O presidente Zelensky disse que o início para a paz começa com a retirada russa para as posições anterior a 24 de fevereiro...
...Isso para começar. Não será o fim. Não deixaremos que se mantenham na Crimeia ou no Donbass mas neste momento é difícil alcançá-lo com meios militares.

O exército ucraniano não tem meios humanos nem militares para consegui-lo.
[Os russos] superam-nos em pessoal, podem ter três ou quatro mais soldados por cada ucraniano e têm muito mais equipamento. Algum é datado, mas outro é novo, a estrear. Mas isso não quer dizer que vá haver concessões de território, em caso algum.

Para si qual é o objetivo de momento de Putin?
Quer atingir uma vitória grande. Não conseguiu tomar Kiev, Kharkiv nem Odessa, por isso quer mostrar uma vitória ao seu povo. Não sei quais são os seus limites temporais, mas quer algo visível e é por isso que se mostra tão obstinado e intransigente na batalha pelo Donbass, onde concentrou as forças armadas mais bem preparadas, deixando-nos em desvantagem numérica e de meios. É por isso que necessitamos o máximo de armas possível. Tudo o que Portugal puder dar, por favor, deem de imediato. Os vossos governantes sabem do que falamos.

Após alguma hesitação, o presidente dos EUA decidiu pelo envio de sistemas de lançamento múltiplo de foguetes (MLRS). Chegará ao Donbass a tempo?
Assim espero. Precisamos deles no Donbass, precisamos no sul, por exemplo para desbloquear Mariupol. Será o início da contraofensiva no sul, na batalha pelo Donbass e para libertar toda a região de Kharkiv. Precisamos de armas, armas, armas.

O MLRS pode virar o jogo?
Sim, sem dúvida. Isso e os mísseis antinavios porque o sul da Ucrânia não só é alvo pelo ar mas também pelos navios. MLRS, mísseis antinavios, veículos blindados e sistemas de artilharia podem virar o jogo.

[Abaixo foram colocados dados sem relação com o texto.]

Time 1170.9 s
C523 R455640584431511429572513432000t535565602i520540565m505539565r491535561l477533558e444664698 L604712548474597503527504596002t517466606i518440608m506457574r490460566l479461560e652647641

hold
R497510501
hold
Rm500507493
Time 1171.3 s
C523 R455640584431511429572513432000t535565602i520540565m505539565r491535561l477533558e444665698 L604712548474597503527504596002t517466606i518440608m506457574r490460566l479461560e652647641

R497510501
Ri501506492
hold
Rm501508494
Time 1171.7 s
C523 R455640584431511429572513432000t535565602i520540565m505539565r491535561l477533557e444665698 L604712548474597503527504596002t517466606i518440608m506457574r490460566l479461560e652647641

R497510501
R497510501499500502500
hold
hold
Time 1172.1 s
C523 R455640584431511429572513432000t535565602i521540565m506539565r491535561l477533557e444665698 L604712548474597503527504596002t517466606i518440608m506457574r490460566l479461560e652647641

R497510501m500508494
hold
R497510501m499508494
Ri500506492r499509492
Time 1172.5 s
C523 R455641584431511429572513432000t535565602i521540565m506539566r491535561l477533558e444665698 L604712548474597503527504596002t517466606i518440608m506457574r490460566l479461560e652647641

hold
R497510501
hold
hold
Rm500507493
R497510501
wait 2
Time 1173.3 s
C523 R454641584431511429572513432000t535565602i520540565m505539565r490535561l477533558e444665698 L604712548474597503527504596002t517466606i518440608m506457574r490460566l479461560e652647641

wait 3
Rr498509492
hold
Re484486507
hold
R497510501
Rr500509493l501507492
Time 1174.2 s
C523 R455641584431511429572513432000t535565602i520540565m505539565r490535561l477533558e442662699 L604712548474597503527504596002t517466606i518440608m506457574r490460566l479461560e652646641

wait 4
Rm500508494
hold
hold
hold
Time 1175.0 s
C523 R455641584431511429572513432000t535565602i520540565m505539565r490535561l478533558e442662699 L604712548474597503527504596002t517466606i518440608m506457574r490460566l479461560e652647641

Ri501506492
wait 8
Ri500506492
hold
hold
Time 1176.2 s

Pelo menos o Reino Unido já enviara mísseis antinavios.
Em quantidade muito pequena. Ao que sei Portugal também tem. Mais uma vez, qualquer apoio que possa ser dado que o seja de imediato.

Como acabar com o bloqueio naval russo no Mar Negro?
Precisamos de acabar com o cerco porque, em primeiro lugar, estão a disparar para as nossas cidades e a matar pessoas. E em segundo, e não menos importante, porque estão a bloquear os nossos portos e impedindo de exportar os cereais e tudo o mais. Pedimos à comunidade internacional para que a UE e a ONU iniciem uma operação conjunta de exportação dos cereais nos próximos dois ou três meses. Ajudem-nos a ajudar-vos.